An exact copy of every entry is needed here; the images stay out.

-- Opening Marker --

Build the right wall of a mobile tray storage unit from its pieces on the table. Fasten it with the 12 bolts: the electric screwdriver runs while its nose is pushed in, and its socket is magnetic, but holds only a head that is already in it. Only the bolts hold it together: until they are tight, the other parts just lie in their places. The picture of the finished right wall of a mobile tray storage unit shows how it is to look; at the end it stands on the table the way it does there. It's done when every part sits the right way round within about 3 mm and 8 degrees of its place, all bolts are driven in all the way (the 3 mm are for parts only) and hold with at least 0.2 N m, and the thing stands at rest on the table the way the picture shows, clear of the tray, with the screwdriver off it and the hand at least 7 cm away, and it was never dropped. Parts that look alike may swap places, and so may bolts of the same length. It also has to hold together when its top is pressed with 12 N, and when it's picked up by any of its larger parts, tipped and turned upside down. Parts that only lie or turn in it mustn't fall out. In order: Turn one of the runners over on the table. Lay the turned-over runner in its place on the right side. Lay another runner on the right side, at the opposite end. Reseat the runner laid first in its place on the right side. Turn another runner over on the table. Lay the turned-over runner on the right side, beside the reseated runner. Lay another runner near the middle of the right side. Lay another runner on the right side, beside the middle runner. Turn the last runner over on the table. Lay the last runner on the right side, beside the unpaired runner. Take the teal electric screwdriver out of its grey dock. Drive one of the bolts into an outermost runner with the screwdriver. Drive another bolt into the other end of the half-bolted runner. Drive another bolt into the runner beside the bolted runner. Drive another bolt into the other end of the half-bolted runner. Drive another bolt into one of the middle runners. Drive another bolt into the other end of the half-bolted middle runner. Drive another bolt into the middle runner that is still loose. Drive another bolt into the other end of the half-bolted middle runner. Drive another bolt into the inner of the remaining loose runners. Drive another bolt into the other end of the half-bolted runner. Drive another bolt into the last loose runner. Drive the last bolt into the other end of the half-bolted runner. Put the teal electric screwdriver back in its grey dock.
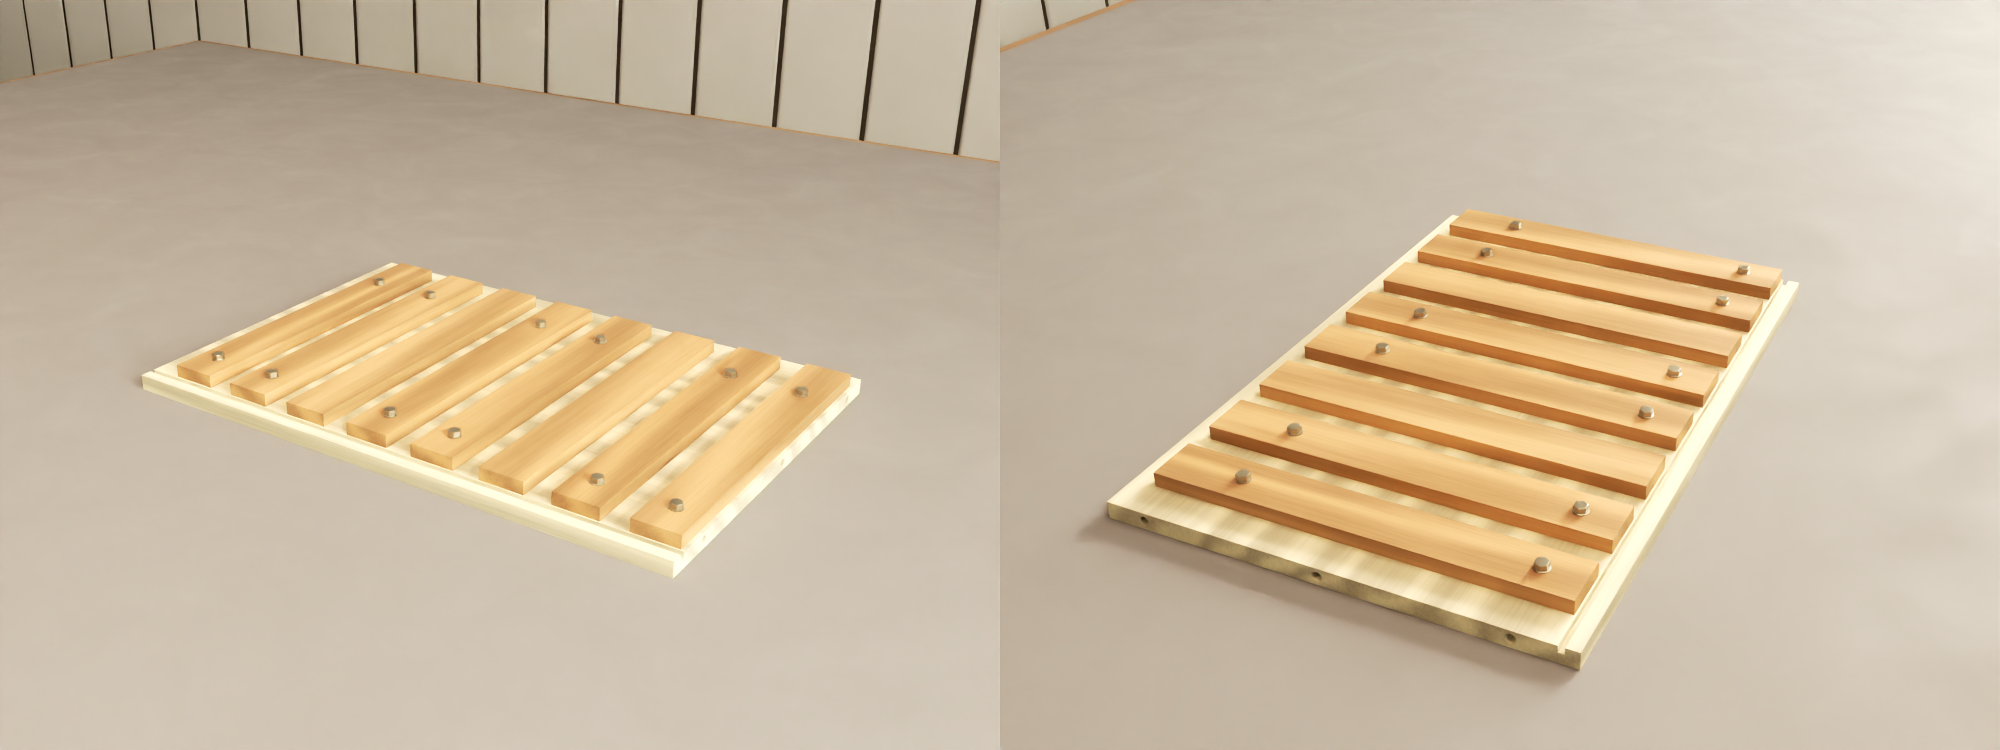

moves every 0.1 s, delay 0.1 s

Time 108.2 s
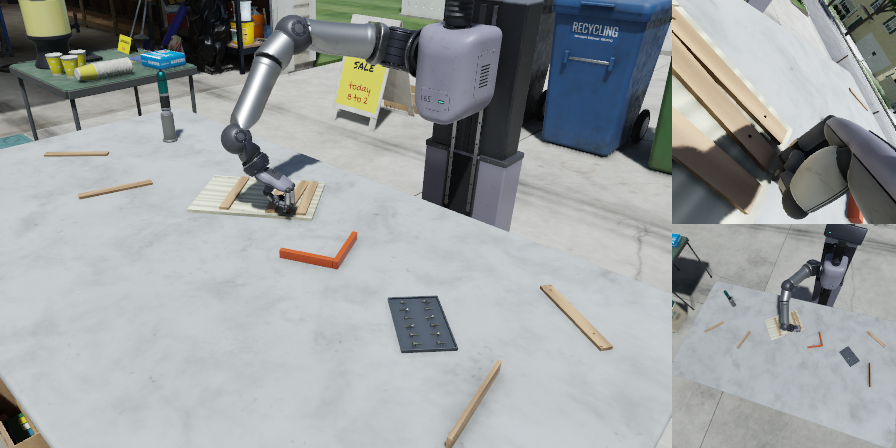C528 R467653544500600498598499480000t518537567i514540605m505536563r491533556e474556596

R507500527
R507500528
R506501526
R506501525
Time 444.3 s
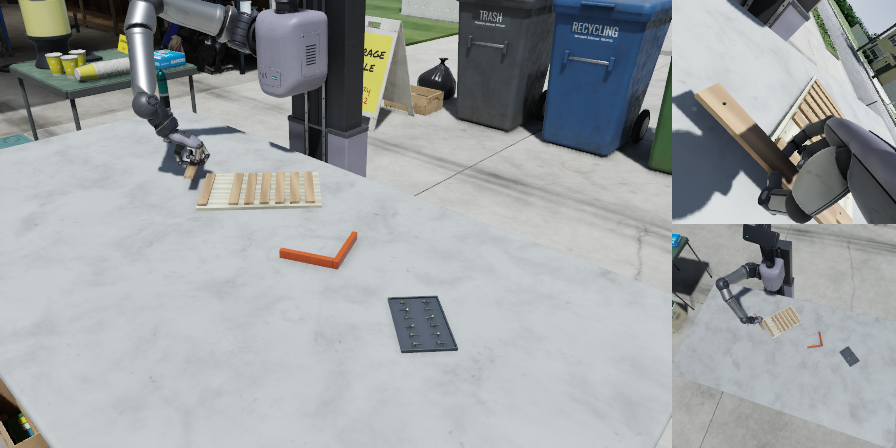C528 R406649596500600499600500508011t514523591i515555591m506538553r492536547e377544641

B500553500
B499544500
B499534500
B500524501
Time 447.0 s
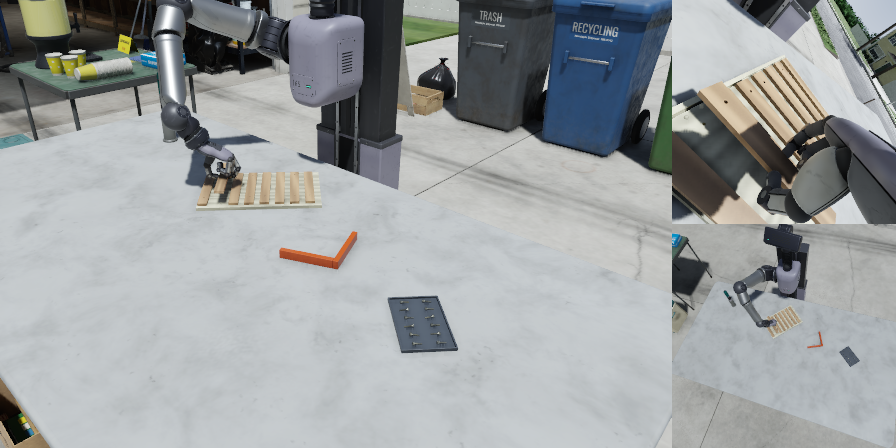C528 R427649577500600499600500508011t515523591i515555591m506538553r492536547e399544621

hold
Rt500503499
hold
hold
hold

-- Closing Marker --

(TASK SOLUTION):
Build the right wall of a mobile tray storage unit from its pieces on the table. Fasten it with the 12 bolts: the electric screwdriver runs while its nose is pushed in, and its socket is magnetic, but holds only a head that is already in it. Only the bolts hold it together: until they are tight, the other parts just lie in their places. The picture of the finished right wall of a mobile tray storage unit shows how it is to look; at the end it stands on the table the way it does there. It's done when every part sits the right way round within about 3 mm and 8 degrees of its place, all bolts are driven in all the way (the 3 mm are for parts only) and hold with at least 0.2 N m, and the thing stands at rest on the table the way the picture shows, clear of the tray, with the screwdriver off it and the hand at least 7 cm away, and it was never dropped. Parts that look alike may swap places, and so may bolts of the same length. It also has to hold together when its top is pressed with 12 N, and when it's picked up by any of its larger parts, tipped and turned upside down. Parts that only lie or turn in it mustn't fall out. In order: Turn one of the runners over on the table. Lay the turned-over runner in its place on the right side. Lay another runner on the right side, at the opposite end. Reseat the runner laid first in its place on the right side. Turn another runner over on the table. Lay the turned-over runner on the right side, beside the reseated runner. Lay another runner near the middle of the right side. Lay another runner on the right side, beside the middle runner. Turn the last runner over on the table. Lay the last runner on the right side, beside the unpaired runner. Take the teal electric screwdriver out of its grey dock. Drive one of the bolts into an outermost runner with the screwdriver. Drive another bolt into the other end of the half-bolted runner. Drive another bolt into the runner beside the bolted runner. Drive another bolt into the other end of the half-bolted runner. Drive another bolt into one of the middle runners. Drive another bolt into the other end of the half-bolted middle runner. Drive another bolt into the middle runner that is still loose. Drive another bolt into the other end of the half-bolted middle runner. Drive another bolt into the inner of the remaining loose runners. Drive another bolt into the other end of the half-bolted runner. Drive another bolt into the last loose runner. Drive the last bolt into the other end of the half-bolted runner. Put the teal electric screwdriver back in its grey dock.

moves every 0.1 s, delay 0.1 s

Time 108.2 s
C528 R467653544500600498598499480000t518537567i514540605m505536563r491533556e474556596

R507500527
R507500528
R506501526
R506501525
Time 444.3 s
C528 R406649596500600499600500508011t514523591i515555591m506538553r492536547e377544641

B500553500
B499544500
B499534500
B500524501
Time 447.0 s
C528 R427649577500600499600500508011t515523591i515555591m506538553r492536547e399544621

hold
Rt500503499
hold
hold
hold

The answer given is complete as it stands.